The Arab Bank for Economic Development in Africa (BADEA) is set to significantly boost its annual financing to reach $2.5 billion by the end of 2024, according to Director-General Dr. Sidi Ould Tah. This marks a steady rise from $2 billion in 2022 and $2.23 billion in 2023.
“We’ve seen a consistent increase in our financing capacity,” Dr. Ould Tah said in a statement to Emirates News Agency (WAM). He highlighted BADEA’s commitment to sustainable development, revealing that 30% of the bank’s financing over the past decade has been directed towards such projects across Africa. Notably, BADEA supports 44 African nations that are not members of the Arab League.
Dr. Ould Tah challenged the perception of high-risk associated with African investments. “There’s an overestimation of risk in Africa,” he stated, “which has led to inflated interest rates on financing for the continent.” This applies to both traditional bank loans and bond issuances.

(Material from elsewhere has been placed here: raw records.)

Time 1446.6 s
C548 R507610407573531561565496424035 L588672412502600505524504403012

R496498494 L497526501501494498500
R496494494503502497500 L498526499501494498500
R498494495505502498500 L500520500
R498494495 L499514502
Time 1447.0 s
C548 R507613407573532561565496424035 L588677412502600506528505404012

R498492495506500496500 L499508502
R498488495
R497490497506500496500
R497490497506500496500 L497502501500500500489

However, Dr. Ould Tah pointed to a recent positive trend. “We’ve noticed that African countries unable to issue bonds in the past two years have successfully returned to the market in 2024,” he said. Countries like Ivory Coast and Benin secured bonds at reasonable rates, defying predictions of double-digit interest. This paves the way for a broader return of African nations to the global financial market in the coming months.

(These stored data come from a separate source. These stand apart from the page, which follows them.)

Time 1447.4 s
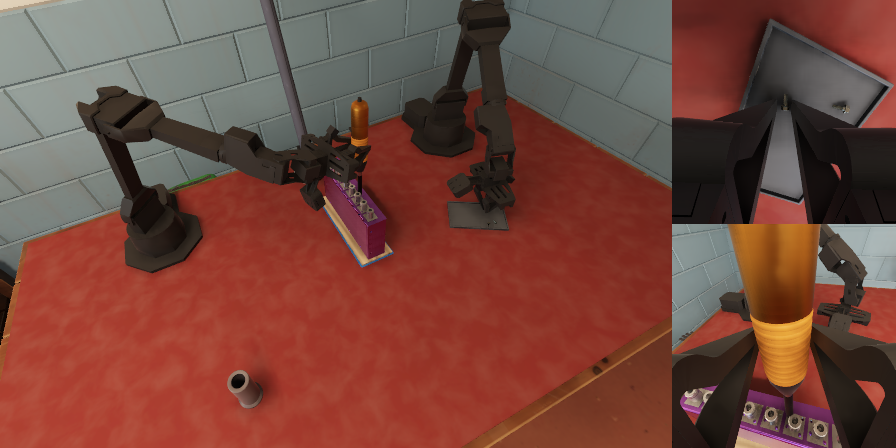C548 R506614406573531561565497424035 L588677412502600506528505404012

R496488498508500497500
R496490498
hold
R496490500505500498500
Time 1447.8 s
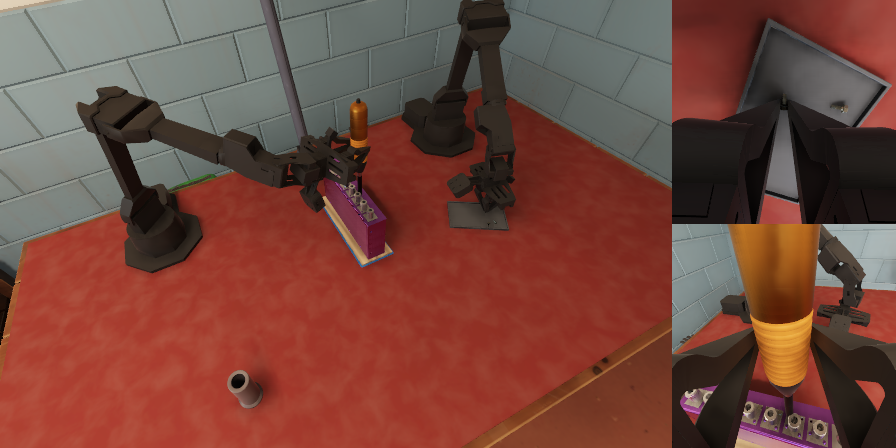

While BADEA boasts strong liquidity, it recently issued social bonds worth €500 million specifically for the African social sector, particularly focusing on countries using the CFA franc. The initiative received overwhelming market response, exceeding the target amount by threefold.
Looking ahead, BADEA’s five-year plan (2025-2029) explores diversifying financing mechanisms beyond the bank’s own resources. Dr. Ould Tah hinted at the possibility of issuing sustainable or green bonds in the future, depending on evolving needs.

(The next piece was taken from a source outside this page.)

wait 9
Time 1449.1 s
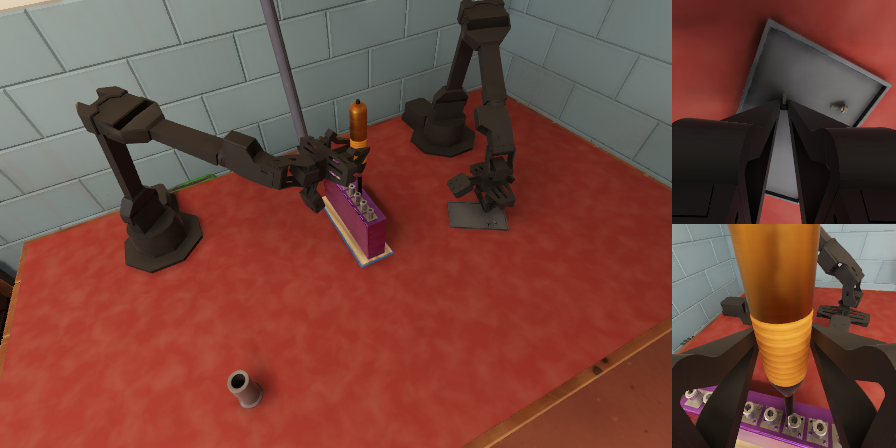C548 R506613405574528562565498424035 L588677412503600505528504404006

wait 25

On the topic of economic growth, Dr. Ould Tah predicts a 4% average growth rate for Africa in 2024. He expects some countries to achieve even higher rates (up to 8%), while others might experience slower growth. Factors contributing to this positive outlook include the completion of development projects, favorable agricultural seasons, and the potential benefits of anticipated global interest rate cuts.
The Director-General also highlighted Africa’s dominance in cocoa production, with three African nations – Ivory Coast, Ghana, and Nigeria – accounting for over 75% of the global market.